Project description:Contemporary genotyping and sequencing methods do not provide information on linkage phase in diploid organisms. The application of statistical methods to infer and reconstruct linkage phase in samples of diploid sequences is a potentially time- and labor-saving method. The Stephens-Smith-Donnelly (SSD) algorithm is one such method, which incorporates concepts from population genetics theory in a Markov chain-Monte Carlo technique. We applied a modified SSD method, as well as the expectation-maximization and partition-ligation algorithms, to sequence data from eight loci spanning >1 Mb on the human X chromosome. We demonstrate that the accuracy of the modified SSD method is better than that of the other algorithms and is superior in terms of the number of sites that may be processed.

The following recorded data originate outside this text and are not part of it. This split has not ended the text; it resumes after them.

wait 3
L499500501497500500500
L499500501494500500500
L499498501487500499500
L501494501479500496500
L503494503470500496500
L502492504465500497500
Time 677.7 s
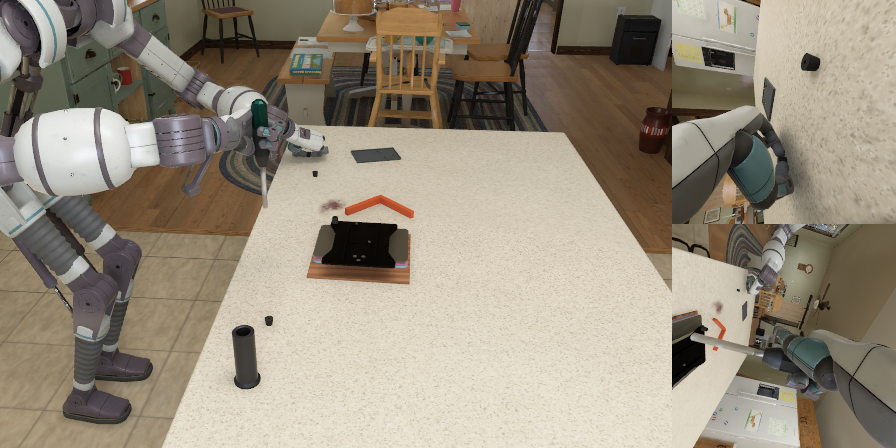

Also, we find phase reconstructions by the modified SSD method to be highly accurate over regions with high linkage disequilibrium (LD). If only polymorphisms with a minor allele frequency >0.2 are analyzed and scored according to the fraction of neighbor relations correctly called, reconstructions are 95.2% accurate over entire 100-kb stretches and are 98.6% accurate within blocks of high LD.